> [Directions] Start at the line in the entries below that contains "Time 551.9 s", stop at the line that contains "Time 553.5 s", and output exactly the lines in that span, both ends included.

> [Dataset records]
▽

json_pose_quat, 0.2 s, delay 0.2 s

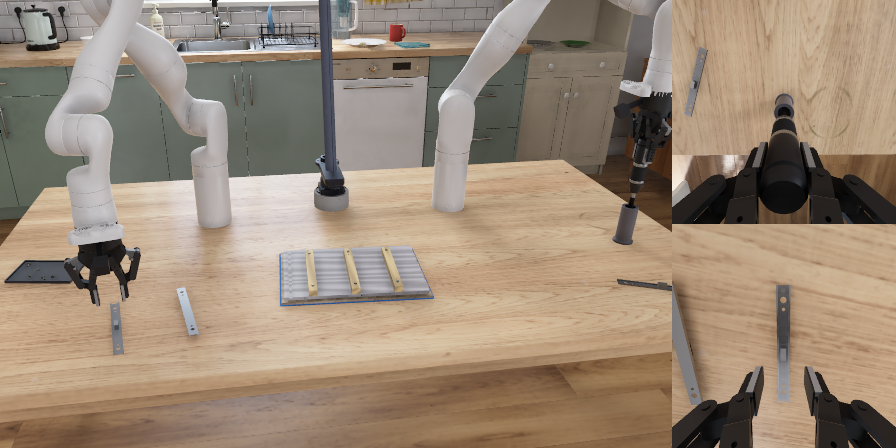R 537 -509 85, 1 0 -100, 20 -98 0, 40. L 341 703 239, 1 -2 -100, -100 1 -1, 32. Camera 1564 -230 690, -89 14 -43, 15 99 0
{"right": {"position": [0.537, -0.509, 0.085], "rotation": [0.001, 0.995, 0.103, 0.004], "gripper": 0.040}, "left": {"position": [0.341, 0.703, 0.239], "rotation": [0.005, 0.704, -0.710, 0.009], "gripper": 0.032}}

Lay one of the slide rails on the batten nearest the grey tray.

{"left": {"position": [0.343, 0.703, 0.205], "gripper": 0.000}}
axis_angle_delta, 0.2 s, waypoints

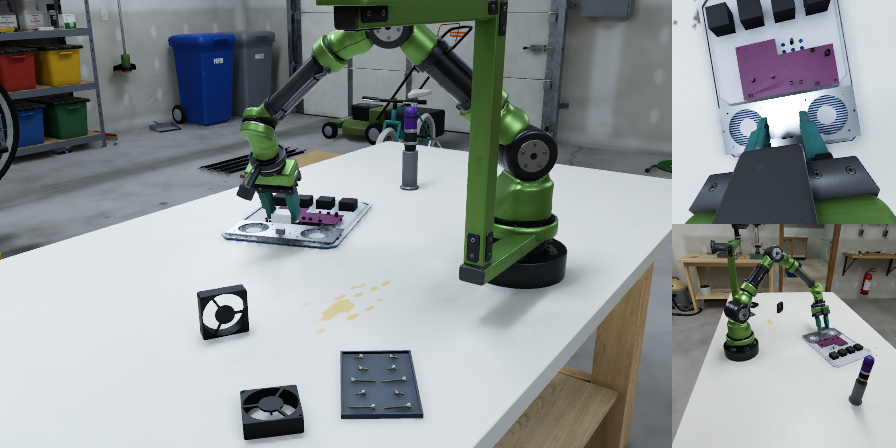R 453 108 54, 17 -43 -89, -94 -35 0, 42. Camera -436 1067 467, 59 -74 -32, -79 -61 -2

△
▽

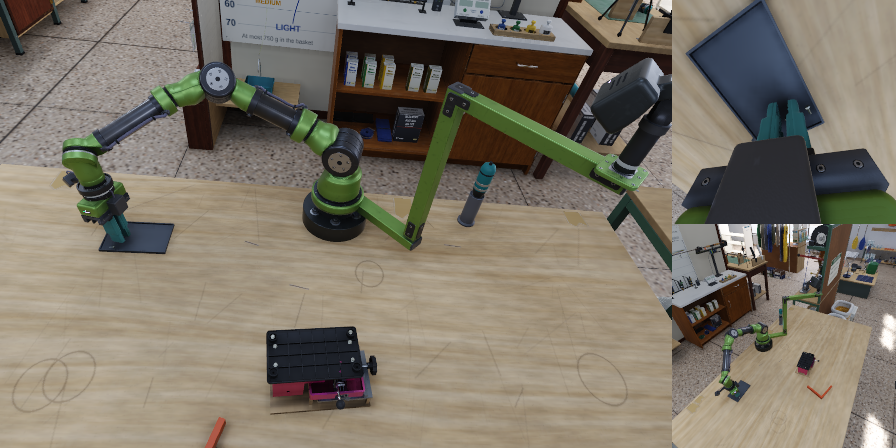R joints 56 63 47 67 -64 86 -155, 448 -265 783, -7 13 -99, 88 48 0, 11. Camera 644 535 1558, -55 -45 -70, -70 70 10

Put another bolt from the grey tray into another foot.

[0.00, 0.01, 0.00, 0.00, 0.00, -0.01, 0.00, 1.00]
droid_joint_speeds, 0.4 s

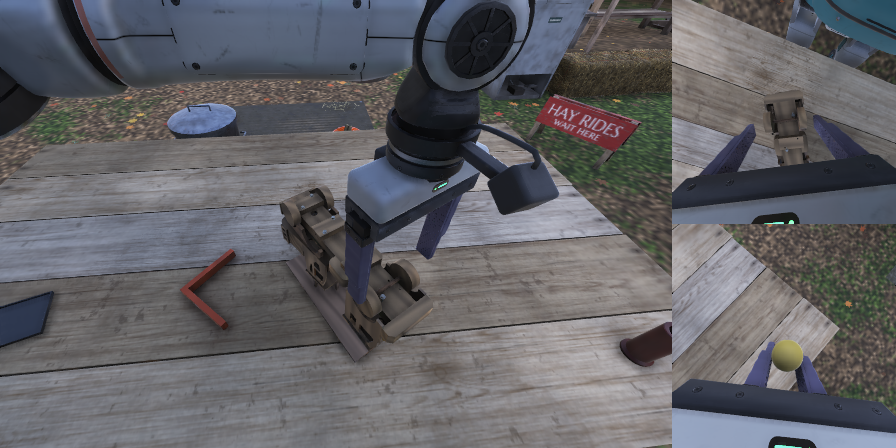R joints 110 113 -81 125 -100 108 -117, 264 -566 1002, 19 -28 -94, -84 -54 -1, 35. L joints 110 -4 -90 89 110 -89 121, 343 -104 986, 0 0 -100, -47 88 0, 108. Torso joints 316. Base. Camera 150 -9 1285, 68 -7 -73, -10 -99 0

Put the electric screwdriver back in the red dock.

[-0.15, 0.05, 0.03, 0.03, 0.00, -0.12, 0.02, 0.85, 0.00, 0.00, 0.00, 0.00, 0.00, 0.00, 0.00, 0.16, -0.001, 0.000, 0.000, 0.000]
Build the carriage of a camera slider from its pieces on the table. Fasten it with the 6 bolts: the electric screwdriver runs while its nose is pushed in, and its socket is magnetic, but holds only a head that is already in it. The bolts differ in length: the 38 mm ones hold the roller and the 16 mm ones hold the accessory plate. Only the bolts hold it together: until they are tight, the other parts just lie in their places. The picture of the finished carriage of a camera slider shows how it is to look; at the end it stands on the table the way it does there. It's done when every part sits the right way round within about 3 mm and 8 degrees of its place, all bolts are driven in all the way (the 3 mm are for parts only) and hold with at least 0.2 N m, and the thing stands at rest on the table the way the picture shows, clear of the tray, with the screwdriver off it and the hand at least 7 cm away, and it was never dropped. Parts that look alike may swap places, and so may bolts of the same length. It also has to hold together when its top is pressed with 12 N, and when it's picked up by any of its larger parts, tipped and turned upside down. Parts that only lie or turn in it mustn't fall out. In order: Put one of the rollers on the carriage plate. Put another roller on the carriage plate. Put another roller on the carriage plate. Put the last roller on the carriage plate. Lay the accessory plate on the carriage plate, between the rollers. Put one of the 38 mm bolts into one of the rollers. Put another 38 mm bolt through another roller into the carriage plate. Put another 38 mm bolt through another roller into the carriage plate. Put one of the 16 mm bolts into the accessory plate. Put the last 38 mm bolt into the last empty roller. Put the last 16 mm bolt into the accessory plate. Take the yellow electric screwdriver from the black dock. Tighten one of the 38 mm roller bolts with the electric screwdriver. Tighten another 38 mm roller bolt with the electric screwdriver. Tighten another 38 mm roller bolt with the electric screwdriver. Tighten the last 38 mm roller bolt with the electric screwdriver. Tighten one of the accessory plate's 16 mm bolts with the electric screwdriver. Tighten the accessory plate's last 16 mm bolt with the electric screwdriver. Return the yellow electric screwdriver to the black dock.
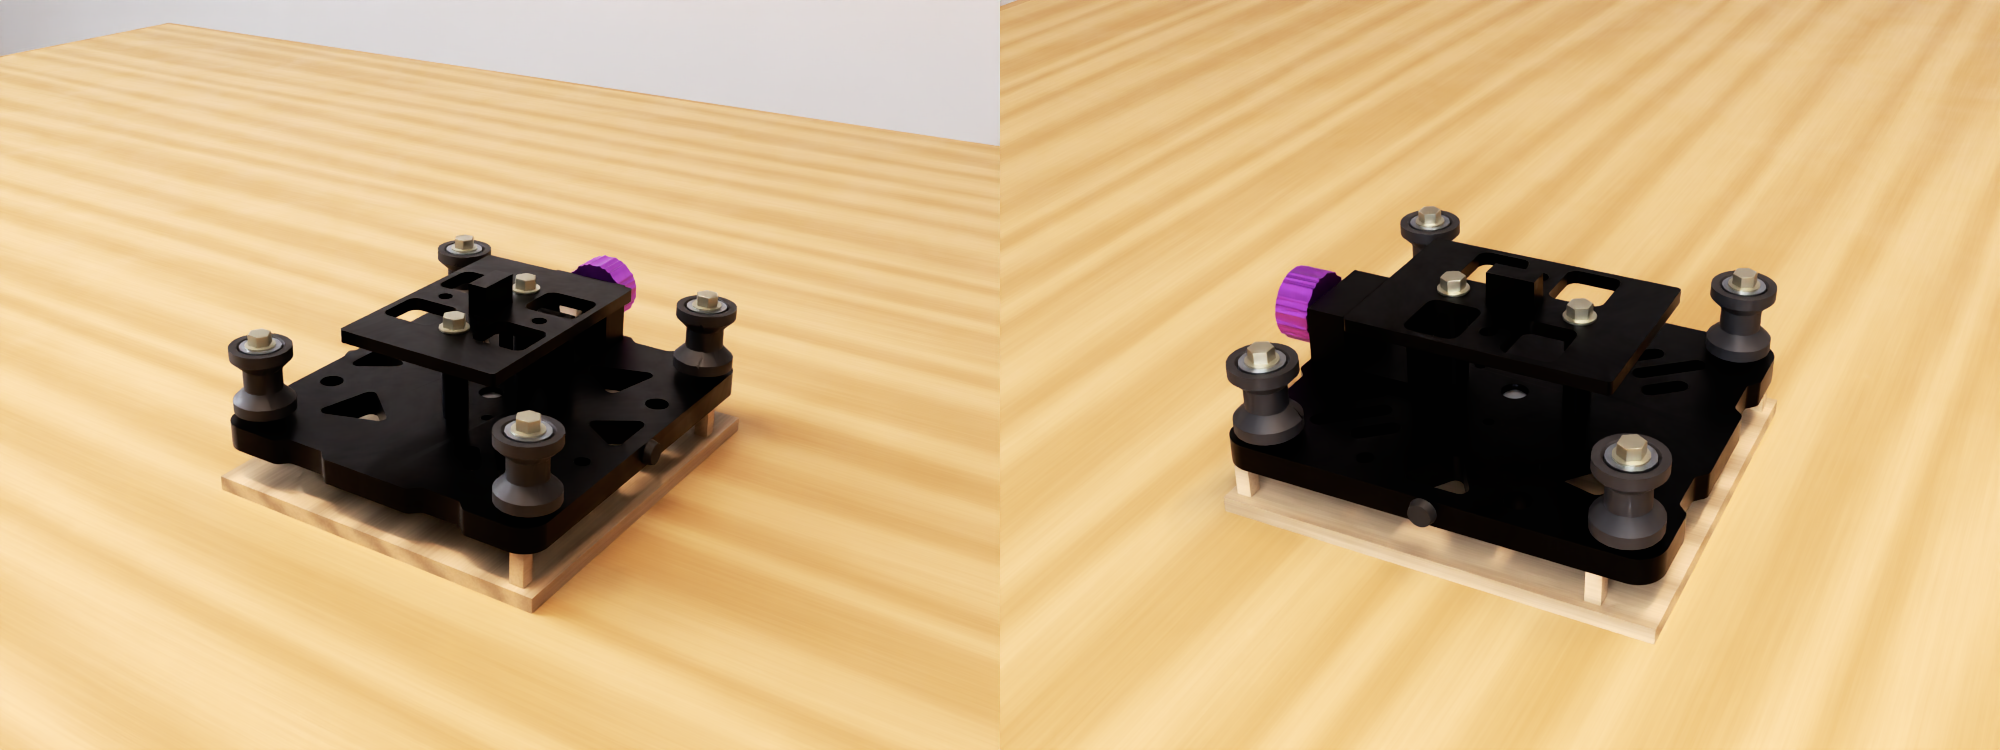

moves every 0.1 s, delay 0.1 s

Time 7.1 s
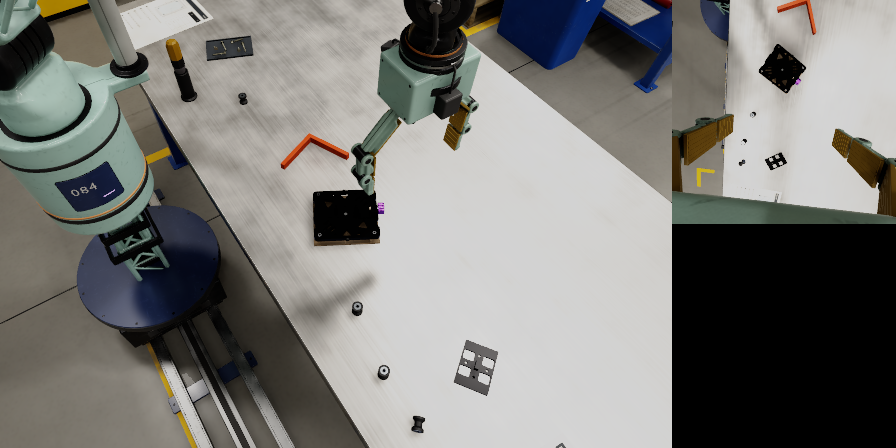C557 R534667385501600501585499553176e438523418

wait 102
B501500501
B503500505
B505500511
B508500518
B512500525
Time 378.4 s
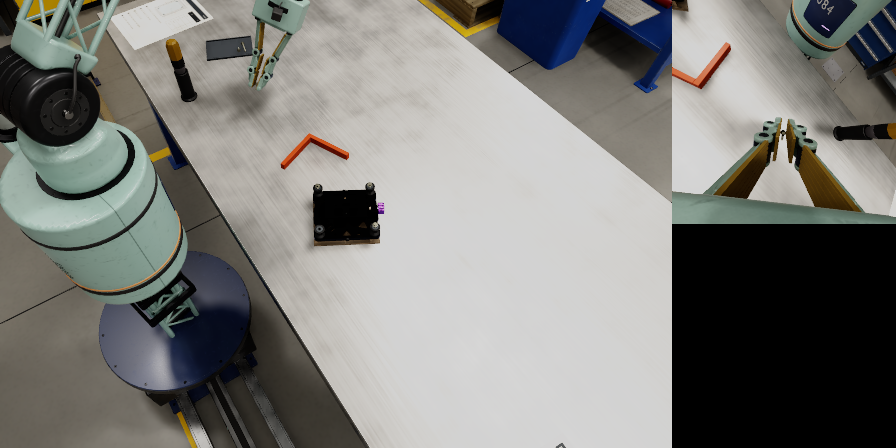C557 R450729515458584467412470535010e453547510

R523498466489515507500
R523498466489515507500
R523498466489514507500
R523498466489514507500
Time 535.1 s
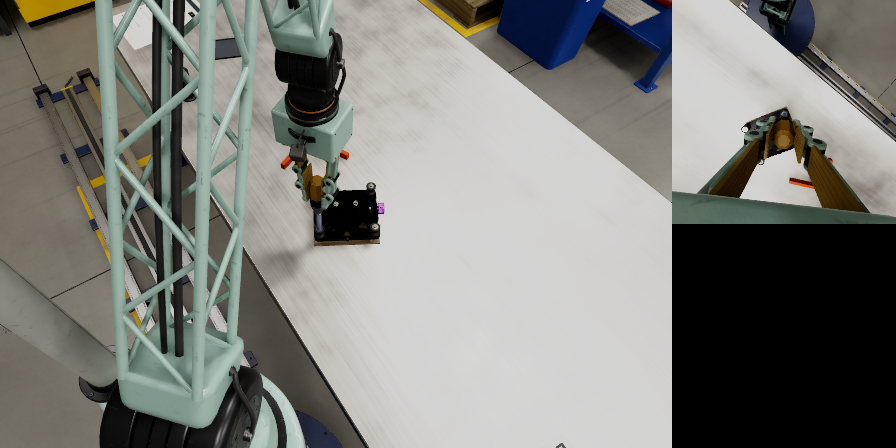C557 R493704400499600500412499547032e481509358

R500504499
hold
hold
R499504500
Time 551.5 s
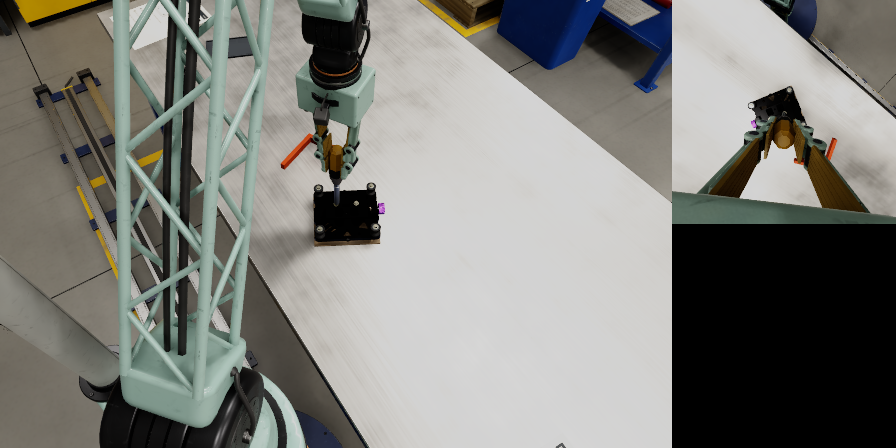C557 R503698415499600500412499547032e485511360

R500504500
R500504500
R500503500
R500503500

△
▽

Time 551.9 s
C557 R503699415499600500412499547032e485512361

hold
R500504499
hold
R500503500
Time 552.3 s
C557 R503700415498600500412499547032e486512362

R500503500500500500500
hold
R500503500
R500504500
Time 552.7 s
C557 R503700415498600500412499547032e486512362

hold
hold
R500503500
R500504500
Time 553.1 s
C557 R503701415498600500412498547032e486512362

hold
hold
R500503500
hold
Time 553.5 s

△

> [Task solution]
Time 551.9 s
C557 R503699415499600500412499547032e485512361

hold
R500504499
hold
R500503500
Time 552.3 s
C557 R503700415498600500412499547032e486512362

R500503500500500500500
hold
R500503500
R500504500
Time 552.7 s
C557 R503700415498600500412499547032e486512362

hold
hold
R500503500
R500504500
Time 553.1 s
C557 R503701415498600500412498547032e486512362

hold
hold
R500503500
hold
Time 553.5 s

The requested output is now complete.